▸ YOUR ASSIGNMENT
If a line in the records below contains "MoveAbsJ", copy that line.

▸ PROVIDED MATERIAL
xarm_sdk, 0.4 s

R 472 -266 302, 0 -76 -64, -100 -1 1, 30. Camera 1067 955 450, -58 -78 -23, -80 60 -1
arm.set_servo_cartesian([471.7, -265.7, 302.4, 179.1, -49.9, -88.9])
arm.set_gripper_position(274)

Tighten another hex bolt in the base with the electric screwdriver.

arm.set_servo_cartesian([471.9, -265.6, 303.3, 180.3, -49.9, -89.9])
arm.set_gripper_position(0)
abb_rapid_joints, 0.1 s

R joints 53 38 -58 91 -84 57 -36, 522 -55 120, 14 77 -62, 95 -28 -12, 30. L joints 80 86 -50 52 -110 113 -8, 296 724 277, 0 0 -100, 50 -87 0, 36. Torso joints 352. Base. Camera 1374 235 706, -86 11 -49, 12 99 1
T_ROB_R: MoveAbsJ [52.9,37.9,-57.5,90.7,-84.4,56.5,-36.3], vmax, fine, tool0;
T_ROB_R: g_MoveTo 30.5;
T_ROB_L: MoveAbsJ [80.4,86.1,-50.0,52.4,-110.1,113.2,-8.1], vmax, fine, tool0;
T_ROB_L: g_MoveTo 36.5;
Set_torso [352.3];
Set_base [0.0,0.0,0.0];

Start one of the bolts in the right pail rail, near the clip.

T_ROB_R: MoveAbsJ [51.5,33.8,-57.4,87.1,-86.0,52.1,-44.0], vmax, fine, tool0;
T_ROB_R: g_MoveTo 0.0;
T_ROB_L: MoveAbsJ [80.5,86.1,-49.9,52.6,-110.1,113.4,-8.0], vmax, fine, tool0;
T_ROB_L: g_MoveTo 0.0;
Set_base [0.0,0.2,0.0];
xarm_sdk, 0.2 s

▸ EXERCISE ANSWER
T_ROB_R: MoveAbsJ [52.9,37.9,-57.5,90.7,-84.4,56.5,-36.3], vmax, fine, tool0;
T_ROB_L: MoveAbsJ [80.4,86.1,-50.0,52.4,-110.1,113.2,-8.1], vmax, fine, tool0;
T_ROB_R: MoveAbsJ [51.5,33.8,-57.4,87.1,-86.0,52.1,-44.0], vmax, fine, tool0;
T_ROB_L: MoveAbsJ [80.5,86.1,-49.9,52.6,-110.1,113.4,-8.0], vmax, fine, tool0;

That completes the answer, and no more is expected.